Along with p53 inactivation, ras and p16 mutations are highly prevalent in human tumor development. Serrano et al. described how retroviral transfection with an activated ras allele (HrasV12) induced cell cycle arrest characterized by cellular senescence in the presence of abundant p53 expression. However, disruption of p53 activation favored ras-induced cell transformation, because they could efficiently escape from p53-induced cell cycle arrest.7

From this line of evidence, the recent study by Xue et al.8 efficiently showed tumor regression upon p53 restoration. They transplanted embryonic liver progenitor cells (hepatoblasts) transduced with oncogenic Ras and with a tet-responsive (tet-off system) p53 short hairpin RNA (shp53mir) in athymic nude mice. Through this approach, they induced rapid development of ras-expressing hepatocellular carcinomas. This was performed in the absence of doxycycline (Dox), which resulted in a lack of wild-type (wt) p53 expression. After Dox treatment, ras-tumors exhibited a complete regression as endogenous p53 expression was restored by tet-off–induced shp53mir silencing.
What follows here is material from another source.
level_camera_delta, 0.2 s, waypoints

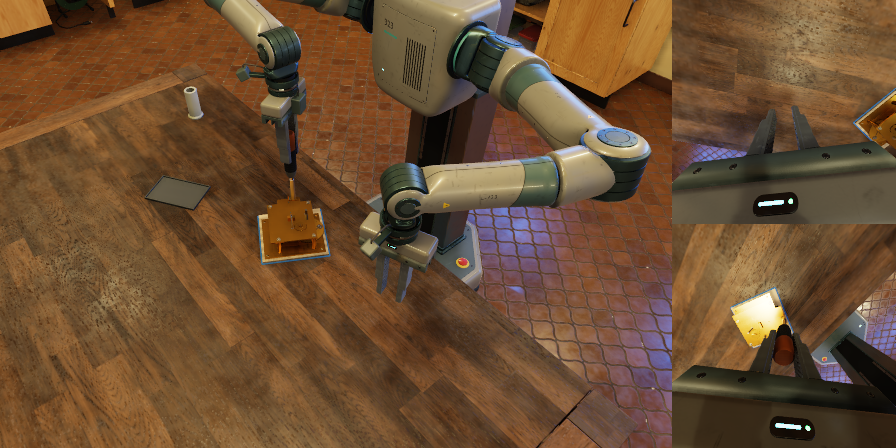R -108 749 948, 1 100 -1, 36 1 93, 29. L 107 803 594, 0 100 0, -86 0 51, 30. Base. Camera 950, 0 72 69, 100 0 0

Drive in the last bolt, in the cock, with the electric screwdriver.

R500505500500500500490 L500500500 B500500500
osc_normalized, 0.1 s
Tumor regression mediated by p53 did not involve apoptosis or necrosis but cellular senescence and activation of the innate immune response. The authors observed a strong production of proinflammatory cytokines which triggers neutrophil, macrophage, and natural killer cell infiltration in the peritumor and tumor areas after p53 restoration. This observation was associated with a strong expression of cellular senescence markers in tumors shortly after p53 restoration. Senescent cells express inflammatory cytokines, chemoattractants, and adhesion molecules9, 10 in order to facilitate recruitment and tumor targeting of immune cells.
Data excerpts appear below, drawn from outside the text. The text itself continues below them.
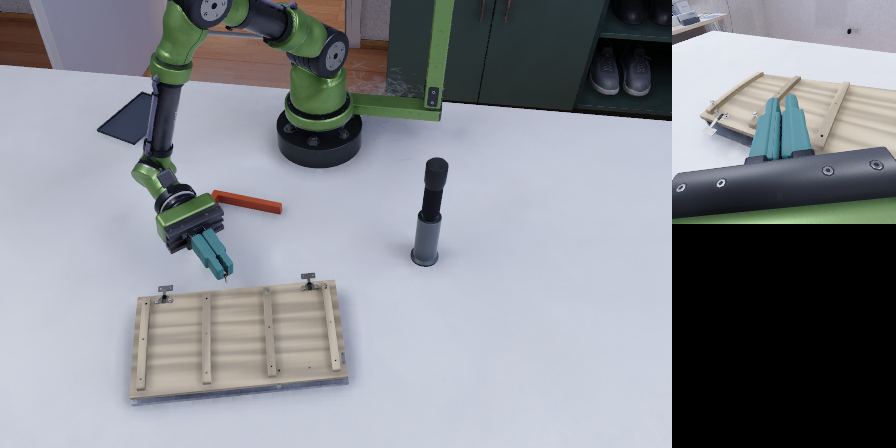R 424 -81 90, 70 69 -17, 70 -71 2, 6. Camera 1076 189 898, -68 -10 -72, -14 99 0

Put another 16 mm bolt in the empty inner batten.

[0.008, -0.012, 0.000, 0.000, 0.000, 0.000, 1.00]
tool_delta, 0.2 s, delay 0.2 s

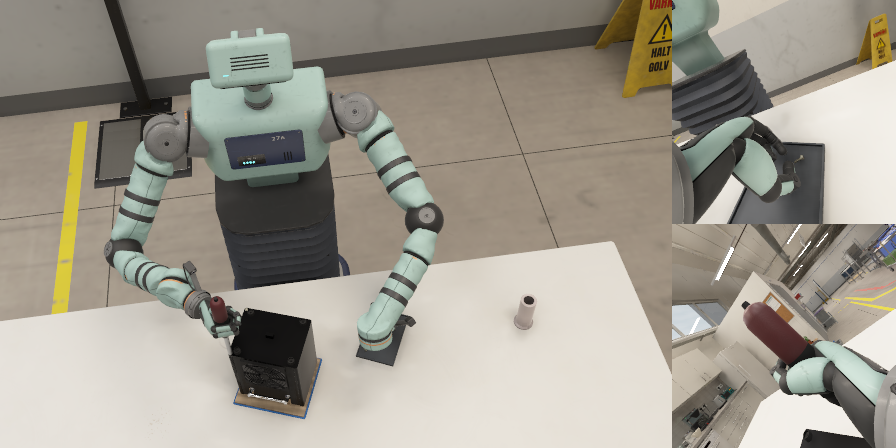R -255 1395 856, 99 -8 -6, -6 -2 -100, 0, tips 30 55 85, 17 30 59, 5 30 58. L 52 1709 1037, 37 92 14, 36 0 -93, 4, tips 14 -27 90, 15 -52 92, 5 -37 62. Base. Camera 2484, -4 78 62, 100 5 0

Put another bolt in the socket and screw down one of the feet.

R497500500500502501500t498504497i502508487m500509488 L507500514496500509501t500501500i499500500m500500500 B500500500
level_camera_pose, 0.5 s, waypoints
These data suggest that p53 expression coordinates the link between cellular senescence and the innate immune response in order to eliminate tumor cells by phagocytosis and cytotoxic mechanisms. This finding was further strengthened by the observation that depletion of macrophages, neutrophils, or natural killer cells by gadolinium or neutralizing antibodies delayed tumor clearance after p53 restoration. Additionally, in NOD/SCID (nonobese diabetic, severe combined immunodeficient) mice, no tumor regression upon p53 reactivation was observed although cellular senescence was induced. These results confirm the tight coordination between the senescence cell program and the innate immune system in eliminating ras-induced tumors. Interestingly, only transient p53 restoration was sufficient to irreversibly activate the cellular senescence program.
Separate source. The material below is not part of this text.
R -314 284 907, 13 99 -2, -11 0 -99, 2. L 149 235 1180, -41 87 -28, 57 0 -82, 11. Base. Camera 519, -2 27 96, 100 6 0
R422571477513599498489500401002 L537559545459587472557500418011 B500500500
In a second study published in the same issue of Nature, Ventura et al.11 also demonstrate that p53 restoration results in tumor regression. However, in their work, induction of programmed cell death (apoptosis) was essential to trigger tumor clearance. The different p53-dependent mechanisms observed in these 2 studies might be best explained by the different nature of the applied tumor models and potential tissue-specific differences. Xue et al.8 induced hepatocellular carcinomas via oncogenic ras, whereas Ventura et al.11 accelerated autochthonous lymphoma and sarcoma formation, characteristic for p53 null mice after radiation shortly after birth. In their study, tumor regression was tissue dependent. Restoration of p53 in lymphomas triggered apoptosis, whereas in sarcomas cell cycle arrest was induced.11

These 2 reports highlight the critical role of wt p53 in regulating both apoptosis and cellular senescence during tumor regression, suggesting p53 restoration in tumor cells as a potential therapeutic target. However, before directly addressing this approach in humans it has to be stressed that both experimental models are artificial. In many human tumors, p53 expression is not deleted and mutant p53 versions are expressed, especially in hepatocellular carcinomas. At present, it is unclear if wt p53 expression in these tumors would really lead to senescence and activation of the innate immune response in order to trigger tumor regression. Therefore, the data presented in both studies are very promising for development of new treatment options, because transient activation of a single gene can reverse tumor growth by different cellular mechanisms. However, future studies are essential to test if this concept can be applied to a broader spectrum of tumors also in humans.